Sixty years later in America, in the late 1940s and 50s, the abstract expressionists -- Jackson Pollock, Franz Kline and Willem de Kooning -- would surface, expressing anger, angst, pain and a kind of maddened, inchoate self-assertion in the face of corporate conformity, the faceless "flannelizing" of the spirit and human feeling (the novel "Man in the Grey Flannel Suit" symbolic of the deindividualization of the "corporation man" and the corporate state).
A fascination with the form and content of primitive art and culture was shared by Gauguin, Pablo Picasso, Andre Derain and many other artists and non-artists, then and later, who sensed, or at any rate hoped, that people living a more primitive life closer to nature retained an understanding of the meaning of life and man's relation to nature and the cosmos that had been lost in sweat shops, assembly-lines, urban crowding, mass mind-control and the mustard-gassed, machine-gunned, artillery-blasted trenches of World War I...the mechanistic "civilized" world.
Even the birth of anthropology and psychology as sciences in the 19th century is one of the clearer societal attempts to understand, for a different kind of era, the nature of man and his variations, and try to find "a place in the sun." Margaret Meade's later studies in Samoa and Sigmund Freud's research in the dark and tangled depths of the psyche, are the anthropological and psychological equivalents of Gauguin's quest in Tahiti.
Scott Nearing, fired from his Ivy League university position for his anti-war stance during World War I, moved to Vermont with his wife, Helen, and began to farm organically, living off the land as a vegetarian, harvesting maple syrup as his cash crop, becoming an inspiration -- through his life and philosophy -- to later, younger generations seeking escape from the dehumanization of a metal world through reattachment to the earth.

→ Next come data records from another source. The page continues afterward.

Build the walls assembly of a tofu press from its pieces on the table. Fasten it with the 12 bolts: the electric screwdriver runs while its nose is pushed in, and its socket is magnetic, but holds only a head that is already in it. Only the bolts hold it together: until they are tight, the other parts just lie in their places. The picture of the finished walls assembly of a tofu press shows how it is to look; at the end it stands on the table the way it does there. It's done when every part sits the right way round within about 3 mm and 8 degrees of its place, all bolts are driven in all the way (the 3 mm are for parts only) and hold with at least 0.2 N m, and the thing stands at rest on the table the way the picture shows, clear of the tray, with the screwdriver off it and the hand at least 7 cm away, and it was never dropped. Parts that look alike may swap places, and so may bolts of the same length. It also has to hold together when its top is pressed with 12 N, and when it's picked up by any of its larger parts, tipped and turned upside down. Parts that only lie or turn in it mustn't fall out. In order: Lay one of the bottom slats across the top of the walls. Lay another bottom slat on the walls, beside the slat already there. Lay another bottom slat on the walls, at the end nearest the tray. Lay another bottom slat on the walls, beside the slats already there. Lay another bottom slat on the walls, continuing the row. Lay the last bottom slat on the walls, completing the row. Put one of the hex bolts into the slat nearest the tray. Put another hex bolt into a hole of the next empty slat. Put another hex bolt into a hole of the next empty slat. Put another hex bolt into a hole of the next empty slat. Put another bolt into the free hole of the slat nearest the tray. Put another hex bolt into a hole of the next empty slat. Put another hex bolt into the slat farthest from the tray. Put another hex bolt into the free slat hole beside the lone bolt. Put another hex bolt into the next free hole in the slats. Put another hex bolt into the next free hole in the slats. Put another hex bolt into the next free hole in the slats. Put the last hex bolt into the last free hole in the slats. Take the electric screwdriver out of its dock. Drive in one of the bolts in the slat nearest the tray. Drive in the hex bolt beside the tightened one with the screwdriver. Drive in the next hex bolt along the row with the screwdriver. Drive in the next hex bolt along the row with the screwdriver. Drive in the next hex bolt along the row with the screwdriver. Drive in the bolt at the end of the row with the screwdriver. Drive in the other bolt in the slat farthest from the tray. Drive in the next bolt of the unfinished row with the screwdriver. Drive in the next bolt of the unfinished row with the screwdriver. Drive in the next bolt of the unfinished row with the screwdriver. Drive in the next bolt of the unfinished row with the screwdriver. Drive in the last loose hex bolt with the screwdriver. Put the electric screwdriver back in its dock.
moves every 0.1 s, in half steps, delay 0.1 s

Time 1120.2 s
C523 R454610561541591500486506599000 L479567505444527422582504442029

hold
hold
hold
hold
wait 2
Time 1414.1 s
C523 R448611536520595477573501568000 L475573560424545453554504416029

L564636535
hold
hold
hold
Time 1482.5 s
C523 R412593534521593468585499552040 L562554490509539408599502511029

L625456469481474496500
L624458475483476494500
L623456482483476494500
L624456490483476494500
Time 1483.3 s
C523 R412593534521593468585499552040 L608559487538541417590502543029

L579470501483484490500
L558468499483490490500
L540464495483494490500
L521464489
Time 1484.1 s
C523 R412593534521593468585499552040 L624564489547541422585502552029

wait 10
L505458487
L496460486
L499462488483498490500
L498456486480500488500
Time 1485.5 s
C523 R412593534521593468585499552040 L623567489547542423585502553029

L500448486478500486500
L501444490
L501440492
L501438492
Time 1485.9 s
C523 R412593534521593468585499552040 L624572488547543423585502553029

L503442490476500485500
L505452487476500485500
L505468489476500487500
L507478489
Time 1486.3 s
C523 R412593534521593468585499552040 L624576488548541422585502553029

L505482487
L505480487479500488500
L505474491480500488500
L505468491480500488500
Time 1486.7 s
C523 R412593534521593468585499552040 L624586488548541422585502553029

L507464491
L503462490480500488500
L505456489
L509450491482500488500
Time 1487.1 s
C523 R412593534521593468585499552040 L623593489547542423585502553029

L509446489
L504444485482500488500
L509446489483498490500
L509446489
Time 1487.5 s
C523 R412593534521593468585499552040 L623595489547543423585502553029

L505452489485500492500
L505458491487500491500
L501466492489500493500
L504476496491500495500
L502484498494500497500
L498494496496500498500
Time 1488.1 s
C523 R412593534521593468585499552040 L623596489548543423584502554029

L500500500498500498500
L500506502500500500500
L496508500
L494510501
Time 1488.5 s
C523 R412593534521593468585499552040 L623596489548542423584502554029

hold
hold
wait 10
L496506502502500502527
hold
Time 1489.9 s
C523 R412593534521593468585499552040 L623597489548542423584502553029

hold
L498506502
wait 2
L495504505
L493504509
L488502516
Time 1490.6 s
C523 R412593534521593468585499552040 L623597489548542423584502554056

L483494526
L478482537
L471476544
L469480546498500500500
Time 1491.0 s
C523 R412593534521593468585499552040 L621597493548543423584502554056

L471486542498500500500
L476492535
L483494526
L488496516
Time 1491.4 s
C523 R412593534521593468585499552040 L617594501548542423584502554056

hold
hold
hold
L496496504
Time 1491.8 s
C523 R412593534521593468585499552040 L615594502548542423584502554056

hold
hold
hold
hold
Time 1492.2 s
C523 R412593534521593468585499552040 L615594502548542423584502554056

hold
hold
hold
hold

In contrast to this desire to escape societal dehumanization, Cubist artists' planar fragmentation and mechanization of life forms directly express its distortive, destructive effects. Georges Braque's and Picasso's pre-World War I experiments are not just aesthetic games being played under the influence of Cezanne and African sculpture, they are seismic intuitions of the psychological and political tremors that would lead to World War I, and premonitions of the current and future dehumanization of the human race.
The Cubist-derived grids and squares of Piet Mondrian and the "de Stijl" movement in Holland, Joseph Alber's later "Homage to the Square," Barnett Newman's stripe paintings, and more contemporary Minimalist manifestations are the exact aesthetic equivalent of the soul-killing, poetry-killing, dehumanized social forces Gauguin and the other artists were trying to avoid and counteract by their own, more significant, more life-enhancing art.
The Dadaists were caught in the middle. Enraged by the corruption and dehumanization of the First World War, they rebelled against art itself and the tradition of art, which they saw as synonymous with the corrupt traditions of society and its rulers. They created anti-art, formless work without real meaning except as protest that would ultimately lead to the debauched state of artistic meaninglessness and formlessness in aesthetics and content enveloping us today. Dadaist outrage only created more dehumanization.
Though we rarely make the connection, Pop, Minimal, Conceptual, Computer and Video "art" -- the continuation of the Dada spirit -- are demeaning manifestations of pervasive societal and personal dehumanization, the mechanization of the human spirit. We may think we are merely witnessing a sequence of art movements unrelated to the realities of life, but in fact they are symptoms of the disintegration and degradation of the contemporary soul.
By agreeing to be "snatched" by the dehumanization of "The Body Snatchers" -- the dehumanization of contemporary life -- we agree to be less profound, less honest, less feeling, less creative...less human.
How can our lives -- and our art -- not suffer because of this?